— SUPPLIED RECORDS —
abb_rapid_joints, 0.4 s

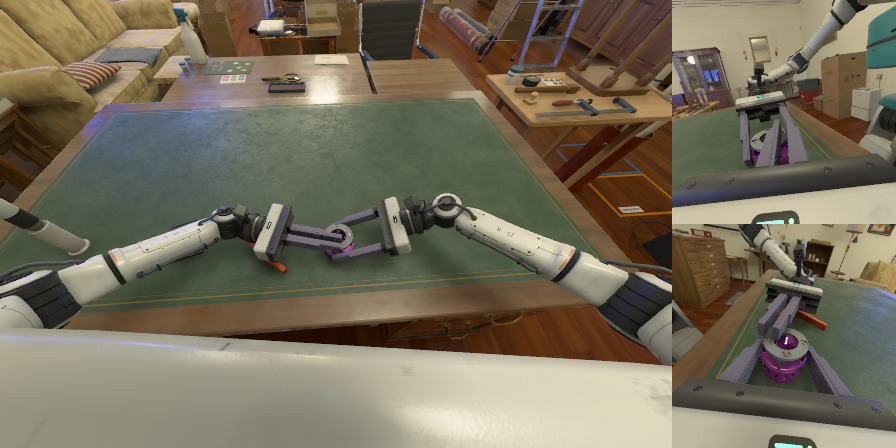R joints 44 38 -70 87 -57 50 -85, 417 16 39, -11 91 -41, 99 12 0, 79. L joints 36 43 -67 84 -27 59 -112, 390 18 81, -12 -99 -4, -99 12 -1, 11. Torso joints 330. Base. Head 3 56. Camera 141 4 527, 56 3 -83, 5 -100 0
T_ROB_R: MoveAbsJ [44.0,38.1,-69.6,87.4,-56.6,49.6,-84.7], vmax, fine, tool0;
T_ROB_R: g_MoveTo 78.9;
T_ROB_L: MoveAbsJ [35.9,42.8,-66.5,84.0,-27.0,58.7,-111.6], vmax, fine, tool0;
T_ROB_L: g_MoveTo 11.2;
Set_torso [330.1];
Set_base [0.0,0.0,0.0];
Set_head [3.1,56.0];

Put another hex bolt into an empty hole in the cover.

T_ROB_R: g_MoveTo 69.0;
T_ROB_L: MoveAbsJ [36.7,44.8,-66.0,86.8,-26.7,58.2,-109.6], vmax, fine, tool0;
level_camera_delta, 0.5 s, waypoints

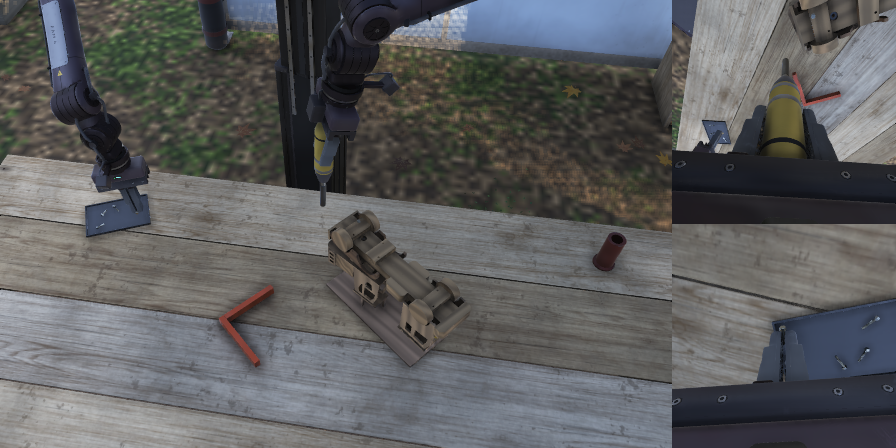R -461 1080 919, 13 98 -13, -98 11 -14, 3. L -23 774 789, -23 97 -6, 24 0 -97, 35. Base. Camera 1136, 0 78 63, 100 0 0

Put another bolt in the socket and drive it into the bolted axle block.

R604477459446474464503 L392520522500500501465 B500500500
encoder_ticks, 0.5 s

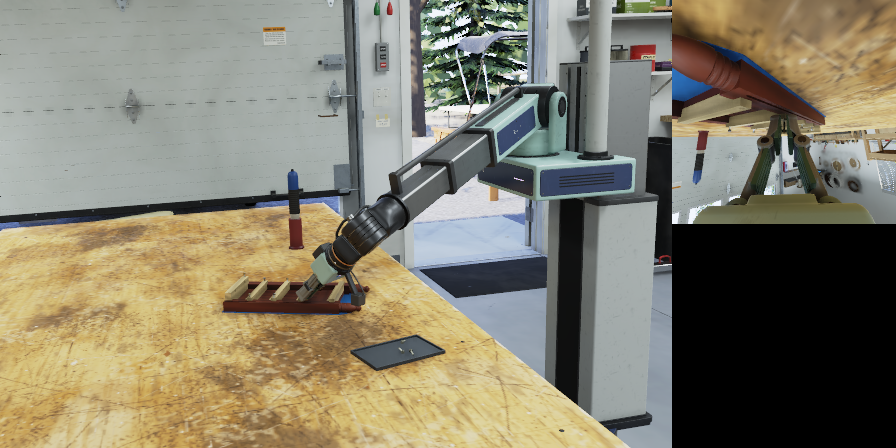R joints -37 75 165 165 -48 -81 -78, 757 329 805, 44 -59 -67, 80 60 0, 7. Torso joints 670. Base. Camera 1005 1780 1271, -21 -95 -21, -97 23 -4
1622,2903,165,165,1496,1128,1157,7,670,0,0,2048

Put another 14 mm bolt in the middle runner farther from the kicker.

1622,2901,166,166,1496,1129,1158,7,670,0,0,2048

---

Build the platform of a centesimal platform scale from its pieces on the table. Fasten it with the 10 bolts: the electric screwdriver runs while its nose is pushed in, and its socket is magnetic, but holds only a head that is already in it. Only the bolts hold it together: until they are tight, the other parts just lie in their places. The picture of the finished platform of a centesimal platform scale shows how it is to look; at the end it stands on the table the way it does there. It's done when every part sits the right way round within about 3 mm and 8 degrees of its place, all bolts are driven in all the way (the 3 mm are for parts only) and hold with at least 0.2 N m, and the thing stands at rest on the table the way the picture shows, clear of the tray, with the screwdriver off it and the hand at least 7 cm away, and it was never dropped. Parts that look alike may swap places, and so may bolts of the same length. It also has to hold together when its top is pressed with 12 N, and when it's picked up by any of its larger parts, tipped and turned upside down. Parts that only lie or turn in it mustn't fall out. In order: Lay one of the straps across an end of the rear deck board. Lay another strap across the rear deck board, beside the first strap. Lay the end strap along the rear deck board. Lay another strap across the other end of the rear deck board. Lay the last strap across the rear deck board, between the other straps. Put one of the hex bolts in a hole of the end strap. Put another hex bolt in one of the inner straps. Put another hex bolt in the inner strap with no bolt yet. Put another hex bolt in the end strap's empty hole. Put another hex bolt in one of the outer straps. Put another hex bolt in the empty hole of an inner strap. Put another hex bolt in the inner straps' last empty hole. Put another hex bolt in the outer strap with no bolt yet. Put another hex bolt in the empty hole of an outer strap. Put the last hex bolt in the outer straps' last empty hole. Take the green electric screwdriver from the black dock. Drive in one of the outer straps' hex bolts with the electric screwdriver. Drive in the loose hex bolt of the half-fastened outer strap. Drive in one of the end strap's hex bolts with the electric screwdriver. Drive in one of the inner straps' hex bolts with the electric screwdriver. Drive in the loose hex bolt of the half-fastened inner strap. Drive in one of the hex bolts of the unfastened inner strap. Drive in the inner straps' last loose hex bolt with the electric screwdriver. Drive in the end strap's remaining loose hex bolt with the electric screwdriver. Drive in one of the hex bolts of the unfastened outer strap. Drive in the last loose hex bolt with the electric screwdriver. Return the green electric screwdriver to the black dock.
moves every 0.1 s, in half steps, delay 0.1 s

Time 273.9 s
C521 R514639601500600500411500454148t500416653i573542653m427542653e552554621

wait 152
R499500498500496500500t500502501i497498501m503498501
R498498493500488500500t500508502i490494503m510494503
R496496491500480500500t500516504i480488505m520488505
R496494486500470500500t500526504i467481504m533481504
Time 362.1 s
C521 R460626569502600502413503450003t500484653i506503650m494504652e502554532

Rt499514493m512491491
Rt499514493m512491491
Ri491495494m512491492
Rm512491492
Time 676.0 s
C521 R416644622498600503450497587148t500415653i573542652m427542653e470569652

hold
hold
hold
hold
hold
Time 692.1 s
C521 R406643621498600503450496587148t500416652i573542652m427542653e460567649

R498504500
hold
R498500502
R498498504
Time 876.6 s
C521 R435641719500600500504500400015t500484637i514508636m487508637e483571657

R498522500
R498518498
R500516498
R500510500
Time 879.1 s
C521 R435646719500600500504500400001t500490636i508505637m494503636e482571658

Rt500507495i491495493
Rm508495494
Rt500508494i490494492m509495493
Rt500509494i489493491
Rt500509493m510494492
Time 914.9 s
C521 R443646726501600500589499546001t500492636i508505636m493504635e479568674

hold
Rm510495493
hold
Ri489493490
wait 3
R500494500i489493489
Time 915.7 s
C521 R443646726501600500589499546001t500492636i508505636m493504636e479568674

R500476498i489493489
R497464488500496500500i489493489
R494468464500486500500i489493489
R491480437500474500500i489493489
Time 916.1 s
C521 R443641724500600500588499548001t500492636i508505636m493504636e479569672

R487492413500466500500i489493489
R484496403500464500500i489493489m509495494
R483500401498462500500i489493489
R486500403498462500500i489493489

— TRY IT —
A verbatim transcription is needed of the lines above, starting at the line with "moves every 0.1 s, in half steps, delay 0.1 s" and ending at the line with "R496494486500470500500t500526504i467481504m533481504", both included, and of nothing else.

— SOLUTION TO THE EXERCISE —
moves every 0.1 s, in half steps, delay 0.1 s

Time 273.9 s
C521 R514639601500600500411500454148t500416653i573542653m427542653e552554621

wait 152
R499500498500496500500t500502501i497498501m503498501
R498498493500488500500t500508502i490494503m510494503
R496496491500480500500t500516504i480488505m520488505
R496494486500470500500t500526504i467481504m533481504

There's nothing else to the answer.